We can try to plot this data in R as follows:

library("RSQLite")
library("ggplot2")
 
# connect to the sqlite file
sqlite = dbDriver("SQLite")
db = dbConnect(sqlite, "results.db")

# retrieve data
df = dbGetQuery(db,"select * from results")
head(df)
 
ggplot(data=df,aes(x=i,y=value,color=s)) + geom_line()
 
dbDisconnect(db)


The output of head(df) indicates we read the data correctly:


## head(df)
     s  i      value
1 scen1 i1 -0.3133429
2 scen1 i2  0.3276748
3 scen1 i3  0.4635588
4 scen1 i4 -1.8299478
5 scen1 i5 -0.7316124
6 scen1 i6 -0.9715983
Unfortunately, things don’t work exactly as expected. We see an error message:
geom_path: Each group consists of only one observation. Do you need to adjust
the group aesthetic?


And the plot does not look correct:




The reason is the variable df$i.If we convert this back to integers we are ok. To do this conversion we actually have to do two things:


  1. Drop the first character ‘i’ from df$i.
  2. Convert df$i from string to numeric (type casting).


Interestingly we can fix this in several stages:


Partial GAMS solution

We can not really rename set elements in GAMS. However we can create a new parameter, a mapping set and use a sum statement to map between sets:
set
 i 'observations' /i1*i50/
 s 'scenarios' /scen1*scen3/
 i2 'observations as number' /1*50/
 map(i2,i) '1-1 mapping set'
;
map(i2,i)$(ord(i2)=ord(i)) = yes;


parameter results(s,i);
results('scen1',i) = normal(0,1);
results('scen2',i) = normal(-1+4*ord(i)/card(i),0.4);
results('scen3',i) = uniform(4,5);


parameter results2(s,i2);
results2(s,i2) = sum(map(i2,i),results(s,i));


Now we can export the parameter results2 instead of results.
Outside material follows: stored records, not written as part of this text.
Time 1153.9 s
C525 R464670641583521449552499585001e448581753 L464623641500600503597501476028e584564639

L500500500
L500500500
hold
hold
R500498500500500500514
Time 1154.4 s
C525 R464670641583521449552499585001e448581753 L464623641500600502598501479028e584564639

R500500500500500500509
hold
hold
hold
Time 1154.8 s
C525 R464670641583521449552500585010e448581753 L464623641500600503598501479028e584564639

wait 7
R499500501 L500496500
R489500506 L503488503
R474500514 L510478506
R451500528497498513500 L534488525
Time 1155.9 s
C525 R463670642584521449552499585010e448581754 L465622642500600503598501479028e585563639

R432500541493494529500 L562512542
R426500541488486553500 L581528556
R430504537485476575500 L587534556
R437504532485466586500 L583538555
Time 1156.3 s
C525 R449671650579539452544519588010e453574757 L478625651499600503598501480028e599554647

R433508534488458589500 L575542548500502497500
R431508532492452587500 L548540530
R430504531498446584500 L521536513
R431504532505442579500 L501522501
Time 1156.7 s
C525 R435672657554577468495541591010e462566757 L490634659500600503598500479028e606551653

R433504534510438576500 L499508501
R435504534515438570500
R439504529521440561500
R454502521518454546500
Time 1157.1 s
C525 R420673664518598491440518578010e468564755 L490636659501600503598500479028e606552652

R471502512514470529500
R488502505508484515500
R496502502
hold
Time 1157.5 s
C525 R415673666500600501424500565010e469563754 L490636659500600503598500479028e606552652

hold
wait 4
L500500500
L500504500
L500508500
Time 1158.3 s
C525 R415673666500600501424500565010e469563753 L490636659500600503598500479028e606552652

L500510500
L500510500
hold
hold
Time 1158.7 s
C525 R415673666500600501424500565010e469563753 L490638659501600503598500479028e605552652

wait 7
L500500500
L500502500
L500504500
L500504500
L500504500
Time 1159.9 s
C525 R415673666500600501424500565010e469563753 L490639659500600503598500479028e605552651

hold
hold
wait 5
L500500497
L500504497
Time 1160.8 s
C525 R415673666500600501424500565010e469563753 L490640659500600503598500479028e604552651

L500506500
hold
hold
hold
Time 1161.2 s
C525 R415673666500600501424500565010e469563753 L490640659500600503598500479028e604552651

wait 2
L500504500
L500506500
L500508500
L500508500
Note that index i2 will still be a string when it arrives in R. The type casting to a numeric type has to be done in R or in SQL (see next sections how this can be done).


Conversion in R

The conversion to a numeric type can be done in R in just one line

df$i <- as.numeric(substring(df$i,2))
Now things look better:


Conversion in SQL

We can also perform the conversion in SQL while reading the data from the SQLite database file:


select s,
      cast(substr(i,2) as numeric) as i,
      value
from results


Scripting

This whole thing can be easily scripted in GAMS.